Bucking the trends
It wasn't that long ago that wine-drinking in America came down to two options, red or white. Not anymore. As harvest gets under way in Sonoma County, there are many pioneering winemakers working to expand the choices even more. Here are glimpses of two of them.
Fabiano Ramaci was born in Sicily, raised in his father's Italian restaurant, La Traviata, in San Francisco and grew up to become a respected chef and maitre d' himself, most recently working the front of the house at the once-revered Odyssey Restaurant in Windsor.
But around 2009 he decided to follow his dreams and make wine.
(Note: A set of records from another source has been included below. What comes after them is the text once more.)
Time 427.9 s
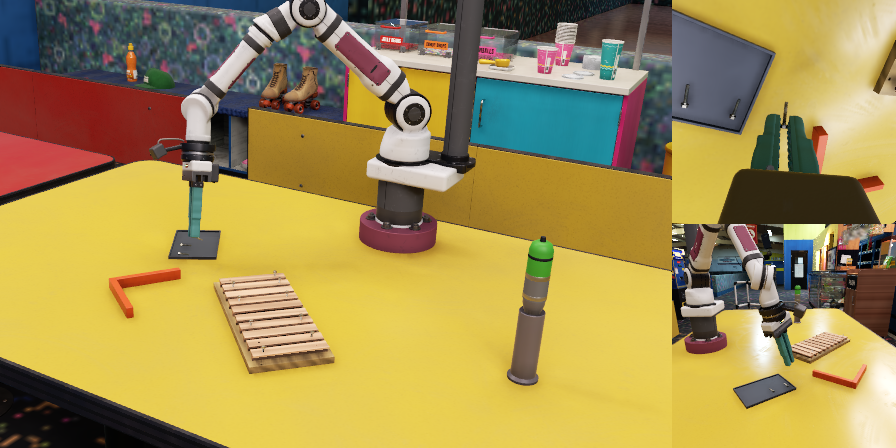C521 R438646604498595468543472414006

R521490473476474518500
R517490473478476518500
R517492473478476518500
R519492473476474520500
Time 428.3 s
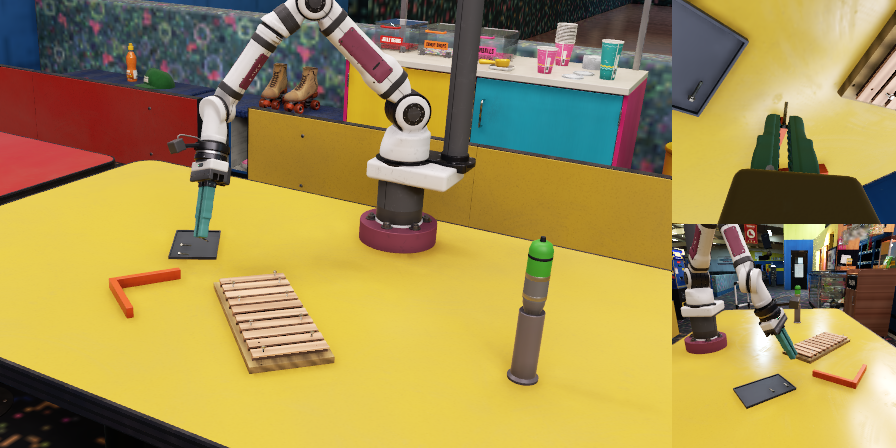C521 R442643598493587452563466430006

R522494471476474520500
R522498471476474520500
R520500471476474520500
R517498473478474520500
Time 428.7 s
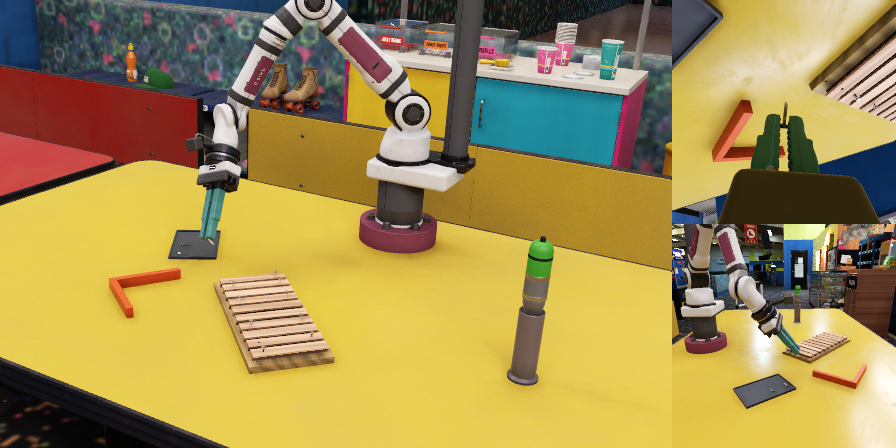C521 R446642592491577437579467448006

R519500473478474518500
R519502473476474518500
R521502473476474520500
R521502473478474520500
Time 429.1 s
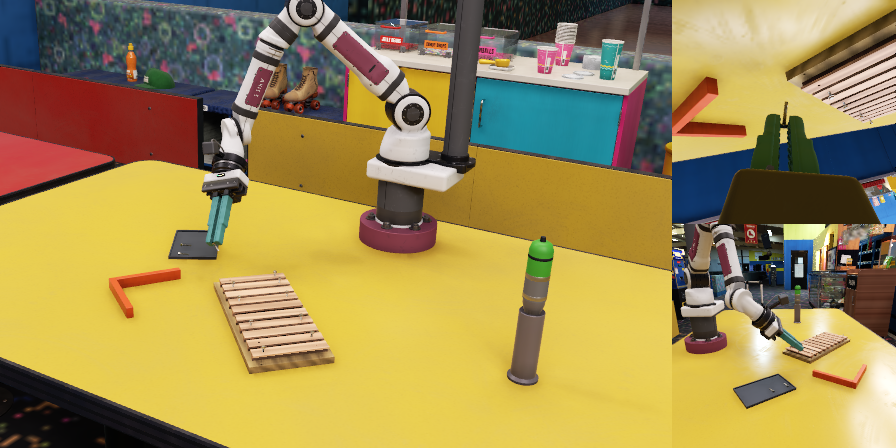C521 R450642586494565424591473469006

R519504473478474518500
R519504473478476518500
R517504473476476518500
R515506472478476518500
Of course there's a long legacy of Californians of Italian heritage dedicating themselves to making wines of the old country. He may be the only one, however, devoting himself almost entirely to making amarone, the lofty red wine of Verona.
"Amarone is a wine that overflows with aromas and taste sensations," writes Patricia Guy in "Amarone," an English-language book devoted to the subject that Ramaci happened upon while in Italy a few years ago, a benevolent omen in his quest to make the wine here in Sonoma County.
Ramaci was there to learn from his mentor, Guiseppe Quintarelli, the famed producer of Valpolicellas and amarones, who died earlier this year at the age of 84. His amarones were known to be concentrated and powerful, yet fresh and elegant, made in a traditionalist style, not over-extracted nor high in alcohol, exactly what Ramaci seeks to make.
This is not to say it's been easy.
Ramaci not only picked a wine that requires a different process than most to be made — the grapes spend 60 to 100 days drying in wooden or plastic stackable crates in single layers to further concentrate their sugar content before fermentation — he also picked a wine that requires a blending of varieties almost unheard of in California.
"It's all destiny," he said. "You'd think somebody would have pioneered this whole thing, but it was an open door for me and I'm grateful. This is exactly what I want to be doing."
Following the recipe relied upon in Verona to make an amarone, the winemaker must include 40 to 70 percent corvina Veronese, 20 to 40 percent rondinella and 5 to 25 percent molinara — varieties that are not exactly ubiquitous in these parts.
The remainder of the blend, depending on how the other percentages shake out, can be made up of barbera, negrara trentina, rossignola and/or sangiovese. Then if there's still room, 5 percent may be comprised of cabernet franc, cabernet sauvignon, merlot, teroldego and a few others nearly non-existent in the New World.
"The varietals need each other to make it work," Ramaci explained. "The wine has the richness and the structure of a zinfandel in a lot of ways, but when you take all these varieties it actually reminds me more of a nebbiolo because the fruit can be on the pale pink side. The flavor and color component comes in when you dry the grapes."
Working with UC Davis, Ramaci about five years ago began planting corvina Veronese, rondinella, molinara and the other varieties he needed in a trio of Sonoma County vineyards.
Launching his brand, Mora Estate Wines, in 2009, he currently gets the majority of the grapes for his amarone-style wine, called Valpo, from a hush-hush spot in Alexander Valley, drying the grapes for 90 days from the atrium at his home in Penngrove.